Department of Ophthalmology, Assaf Harofeh Medical Center, Tel-Aviv University, Tel-Aviv, Israel.
Cornea. 2011 Jan;30(1):105-6. doi: 10.1097/ICO.0b013e3181e458af.
To report the diagnosis and management of a patient with chronic ophthalmic topical anesthetic abuse and floppy eyelid syndrome.
We describe the case of a 47-year-old man suffering from persistent bilateral ocular irritation and chronic corneal erosions.
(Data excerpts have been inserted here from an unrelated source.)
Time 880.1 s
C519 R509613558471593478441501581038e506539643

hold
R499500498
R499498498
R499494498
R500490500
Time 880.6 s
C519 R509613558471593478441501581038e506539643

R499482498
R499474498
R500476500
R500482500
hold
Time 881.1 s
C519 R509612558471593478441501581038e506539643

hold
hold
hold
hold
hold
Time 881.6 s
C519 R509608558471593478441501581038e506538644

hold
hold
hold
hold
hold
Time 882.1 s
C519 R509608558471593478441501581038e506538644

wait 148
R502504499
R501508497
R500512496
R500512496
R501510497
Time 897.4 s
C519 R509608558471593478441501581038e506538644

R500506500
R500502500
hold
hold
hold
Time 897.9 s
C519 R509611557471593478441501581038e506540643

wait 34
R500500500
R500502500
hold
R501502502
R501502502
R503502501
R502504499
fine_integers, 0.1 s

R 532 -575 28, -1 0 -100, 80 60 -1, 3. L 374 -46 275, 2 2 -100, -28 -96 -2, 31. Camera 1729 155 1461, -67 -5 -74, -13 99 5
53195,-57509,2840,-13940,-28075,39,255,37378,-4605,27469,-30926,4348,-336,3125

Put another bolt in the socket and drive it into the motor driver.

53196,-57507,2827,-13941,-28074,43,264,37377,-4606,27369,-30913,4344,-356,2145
The patient was hospitalized in our ophthalmology department and underwent thorough ophthalmic, systemic, and psychiatric evaluation. Chronic topical anesthetic abuse was discovered. Removal of abused drops and copious lubricating treatment lead to partial improvement further permitting diagnosis of floppy eyelid syndrome. Definitive surgical treatment by horizontal eyelid tightening combined with continuous lubrication resulted in remission of symptoms.
Uncommon conditions may coexist in 1 patient. In this case, floppy eyelid syndrome resulted in topical anesthetic abuse. Ophthalmologists should keep both these conditions in mind when treating patients with otherwise unexplained chronic persistent corneal erosions.
报告 1 例慢性眼部局部麻醉剂滥用伴眼睑下垂综合征患者的诊断和治疗方法。
我们描述了 1 例 47 岁男性患者,其患有持续性双侧眼部刺激和慢性角膜糜烂。
患者因慢性局部麻醉剂滥用被收入我院眼科。经全面眼科、系统和精神科评估后发现,该患者患有慢性局部麻醉剂滥用。停止使用滥用的滴眼剂并进行大量润滑治疗后,症状部分改善,从而进一步诊断为眼睑下垂综合征。通过水平眼睑收紧联合持续润滑的确定性手术治疗使症状缓解。
在 1 例患者中可能会同时存在不常见的病症。在本例中,眼睑下垂综合征导致了局部麻醉剂滥用。当眼科医生治疗其他原因不明的慢性持续性角膜糜烂的患者时,应牢记这两种情况。